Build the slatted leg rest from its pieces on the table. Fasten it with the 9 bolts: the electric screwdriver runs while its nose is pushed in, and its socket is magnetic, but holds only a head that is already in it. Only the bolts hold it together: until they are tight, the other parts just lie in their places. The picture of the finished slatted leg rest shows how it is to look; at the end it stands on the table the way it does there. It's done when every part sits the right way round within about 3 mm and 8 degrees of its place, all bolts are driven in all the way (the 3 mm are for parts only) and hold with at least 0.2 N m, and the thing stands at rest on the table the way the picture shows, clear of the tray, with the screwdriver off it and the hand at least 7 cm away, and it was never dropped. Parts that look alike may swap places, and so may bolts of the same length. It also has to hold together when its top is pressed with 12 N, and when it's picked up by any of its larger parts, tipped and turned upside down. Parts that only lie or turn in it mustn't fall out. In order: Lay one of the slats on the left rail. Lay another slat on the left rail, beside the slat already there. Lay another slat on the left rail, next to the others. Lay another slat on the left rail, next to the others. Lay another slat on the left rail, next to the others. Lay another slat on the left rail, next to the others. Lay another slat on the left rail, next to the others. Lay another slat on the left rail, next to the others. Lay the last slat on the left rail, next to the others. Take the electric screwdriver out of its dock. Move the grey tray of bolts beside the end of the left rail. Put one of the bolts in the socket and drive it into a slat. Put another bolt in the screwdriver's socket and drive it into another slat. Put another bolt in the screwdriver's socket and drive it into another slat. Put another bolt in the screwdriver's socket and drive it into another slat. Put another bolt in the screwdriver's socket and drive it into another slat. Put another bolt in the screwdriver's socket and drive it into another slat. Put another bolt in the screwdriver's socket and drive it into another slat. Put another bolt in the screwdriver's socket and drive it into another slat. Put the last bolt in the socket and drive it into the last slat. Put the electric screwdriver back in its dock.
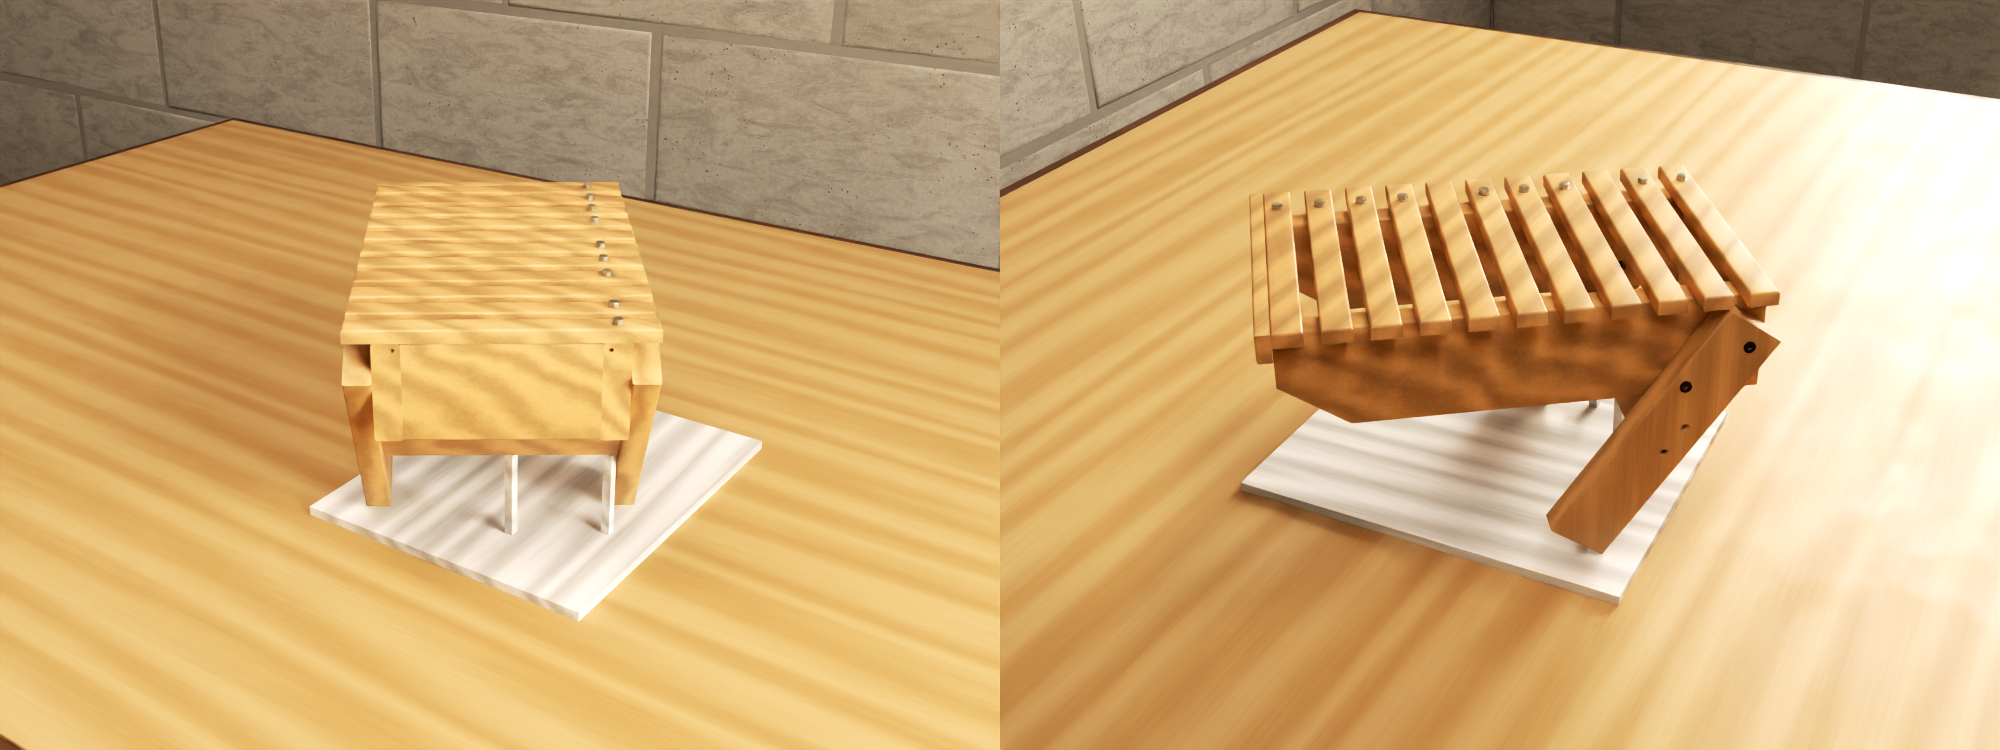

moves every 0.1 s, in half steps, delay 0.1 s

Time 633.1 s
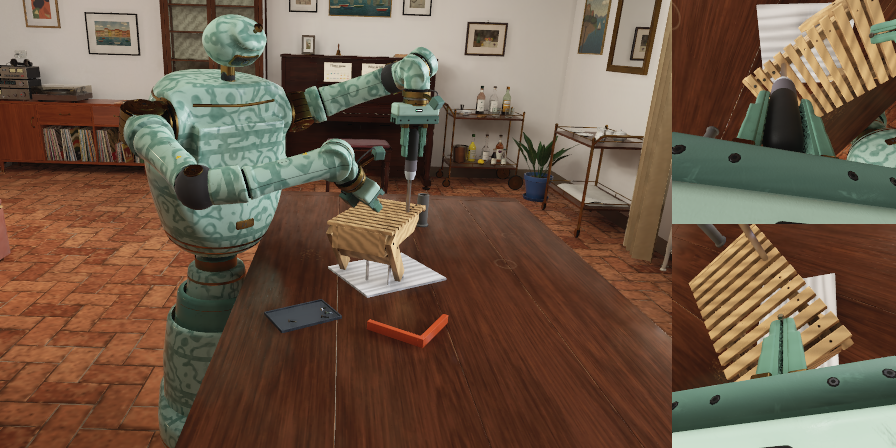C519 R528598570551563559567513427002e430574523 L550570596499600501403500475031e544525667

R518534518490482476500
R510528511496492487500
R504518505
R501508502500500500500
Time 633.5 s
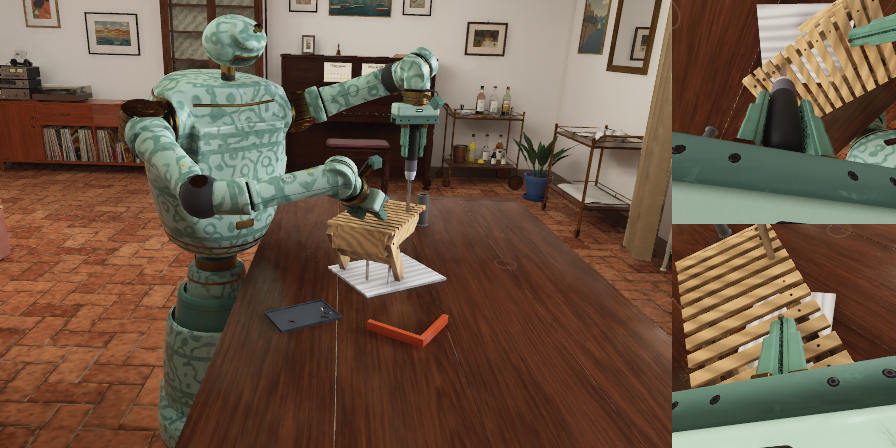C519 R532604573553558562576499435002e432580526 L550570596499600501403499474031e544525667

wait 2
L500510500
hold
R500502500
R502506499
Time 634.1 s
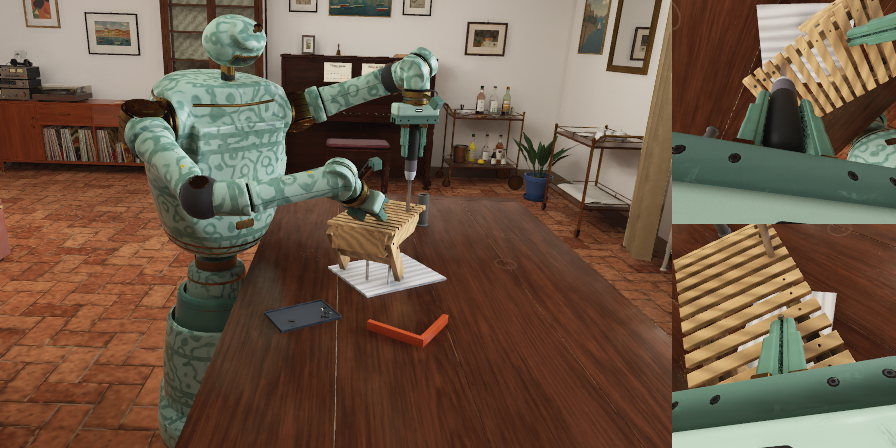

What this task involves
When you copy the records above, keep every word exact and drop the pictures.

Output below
Build the slatted leg rest from its pieces on the table. Fasten it with the 9 bolts: the electric screwdriver runs while its nose is pushed in, and its socket is magnetic, but holds only a head that is already in it. Only the bolts hold it together: until they are tight, the other parts just lie in their places. The picture of the finished slatted leg rest shows how it is to look; at the end it stands on the table the way it does there. It's done when every part sits the right way round within about 3 mm and 8 degrees of its place, all bolts are driven in all the way (the 3 mm are for parts only) and hold with at least 0.2 N m, and the thing stands at rest on the table the way the picture shows, clear of the tray, with the screwdriver off it and the hand at least 7 cm away, and it was never dropped. Parts that look alike may swap places, and so may bolts of the same length. It also has to hold together when its top is pressed with 12 N, and when it's picked up by any of its larger parts, tipped and turned upside down. Parts that only lie or turn in it mustn't fall out. In order: Lay one of the slats on the left rail. Lay another slat on the left rail, beside the slat already there. Lay another slat on the left rail, next to the others. Lay another slat on the left rail, next to the others. Lay another slat on the left rail, next to the others. Lay another slat on the left rail, next to the others. Lay another slat on the left rail, next to the others. Lay another slat on the left rail, next to the others. Lay the last slat on the left rail, next to the others. Take the electric screwdriver out of its dock. Move the grey tray of bolts beside the end of the left rail. Put one of the bolts in the socket and drive it into a slat. Put another bolt in the screwdriver's socket and drive it into another slat. Put another bolt in the screwdriver's socket and drive it into another slat. Put another bolt in the screwdriver's socket and drive it into another slat. Put another bolt in the screwdriver's socket and drive it into another slat. Put another bolt in the screwdriver's socket and drive it into another slat. Put another bolt in the screwdriver's socket and drive it into another slat. Put another bolt in the screwdriver's socket and drive it into another slat. Put the last bolt in the socket and drive it into the last slat. Put the electric screwdriver back in its dock.

moves every 0.1 s, in half steps, delay 0.1 s

Time 633.1 s
C519 R528598570551563559567513427002e430574523 L550570596499600501403500475031e544525667

R518534518490482476500
R510528511496492487500
R504518505
R501508502500500500500
Time 633.5 s
C519 R532604573553558562576499435002e432580526 L550570596499600501403499474031e544525667

wait 2
L500510500
hold
R500502500
R502506499
Time 634.1 s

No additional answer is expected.